Institute of Biomechanics and Orthopaedics, German Sport University Cologne, Cologne, Nordrhein-Westfalen, Germany.
ARCUS Clinics Pforzheim, Pforzheim, Baden-Württemberg, Germany.
PLoS One. 2018 Oct 10;13(10):e0205492. doi: 10.1371/journal.pone.0205492. eCollection 2018.

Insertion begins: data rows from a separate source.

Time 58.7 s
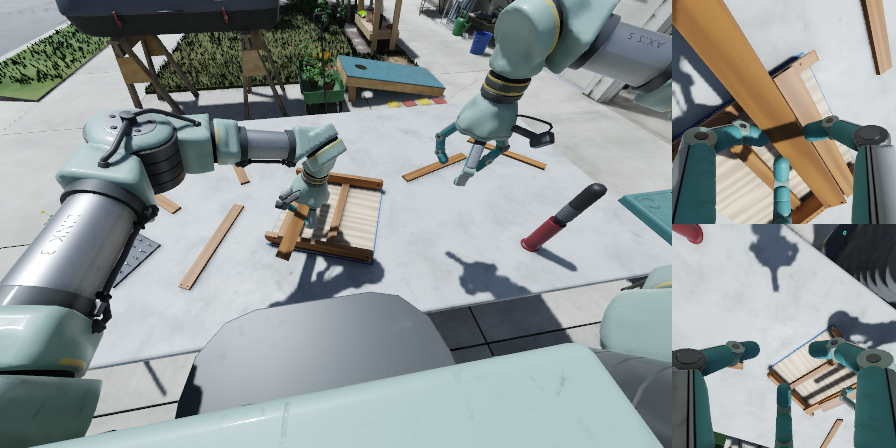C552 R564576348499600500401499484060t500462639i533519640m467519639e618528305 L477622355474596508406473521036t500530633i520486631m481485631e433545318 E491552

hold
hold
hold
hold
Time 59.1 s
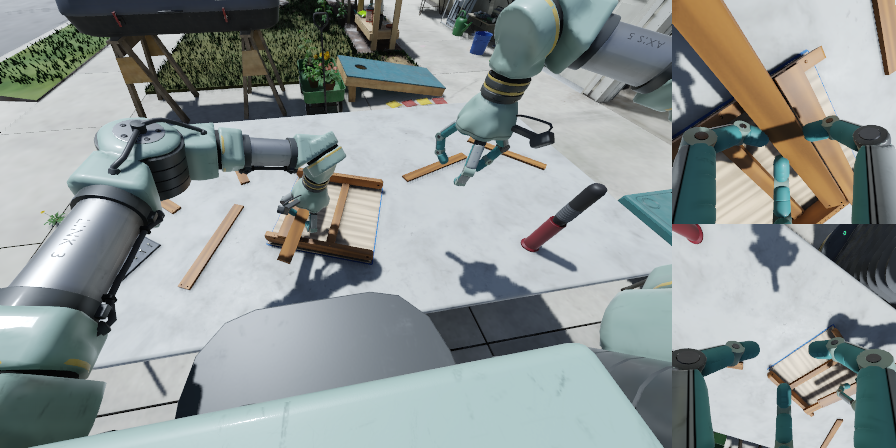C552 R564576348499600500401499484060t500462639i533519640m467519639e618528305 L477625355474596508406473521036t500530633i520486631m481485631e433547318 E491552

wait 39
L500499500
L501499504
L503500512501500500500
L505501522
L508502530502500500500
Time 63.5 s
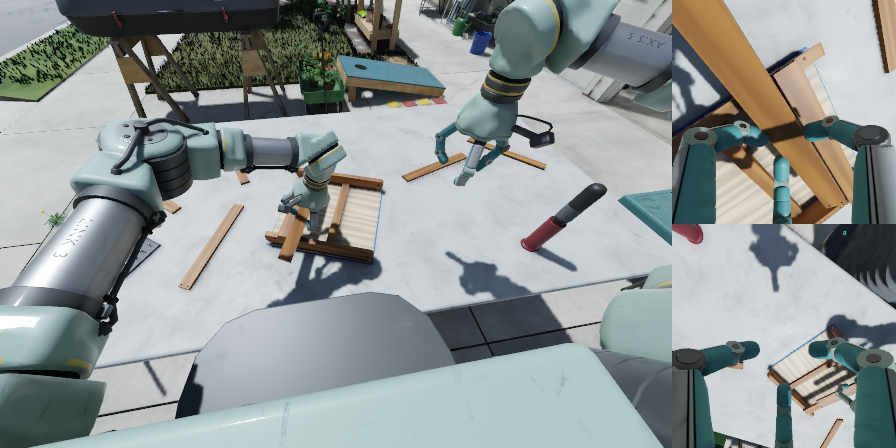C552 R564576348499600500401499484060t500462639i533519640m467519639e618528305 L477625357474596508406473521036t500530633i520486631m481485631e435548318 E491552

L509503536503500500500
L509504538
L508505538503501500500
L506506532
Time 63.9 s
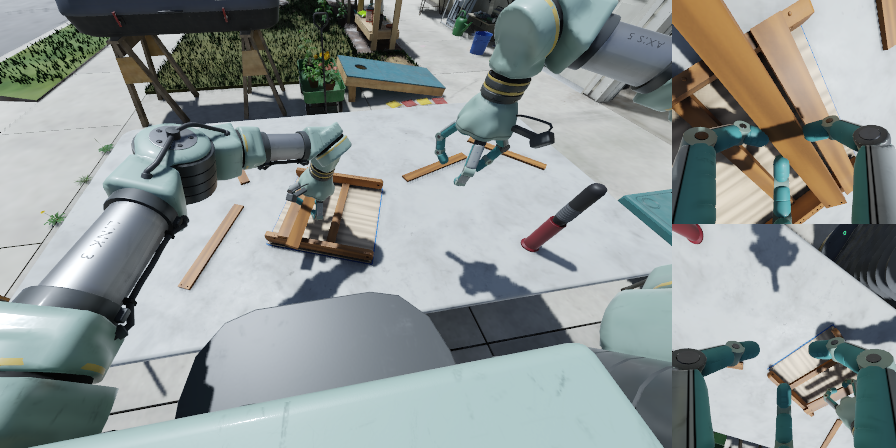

Due to the significant role of rotational properties for normal knee function, this study aimed to investigate transverse plane kinematics and kinetics in total knee arthroplasty and unicondylar knee arthroplasty patients during activities of daily living compared to a healthy control group, including stair ascent and descent. The study participants consisted of a total knee arthroplasty group including posterior cruciate retaining and posterior stabilized designs as well as a unicondylar knee arthroplasty group and a healthy control group. Three-dimensional kinematics and kinetics were captured using a Vicon system and two Kistler force plates embedded in the floor and another two in a staircase. Inverse dynamics of the lower limbs was computed in Anybody™ Modeling System. Transverse plane joint angles and joint moments were analyzed utilizing the statistical non-parametric mapping approach, considering the entire curve shape for statistical analysis. The patients with total knee arthroplasty exhibited significantly reduced knee internal rotation of the operated knee compared to the control group and the patients' unimpaired limb, especially during the stair climbing tasks. Both unicondylar and total knee arthroplasty patients were found to have similar reduced internal rotation motion time series in stair descent. In conclusion, potential kinematic and kinetic benefits of unicondylar knee arthroplasty over total knee arthroplasty could not be proven in the current study. Aside from the usually mentioned reasons inducing constrained knee internal rotation in total knee arthroplasty patients, future studies should investigate to what extent co-contraction may contribute to this functional impairment in patients after knee arthroplasty surgery.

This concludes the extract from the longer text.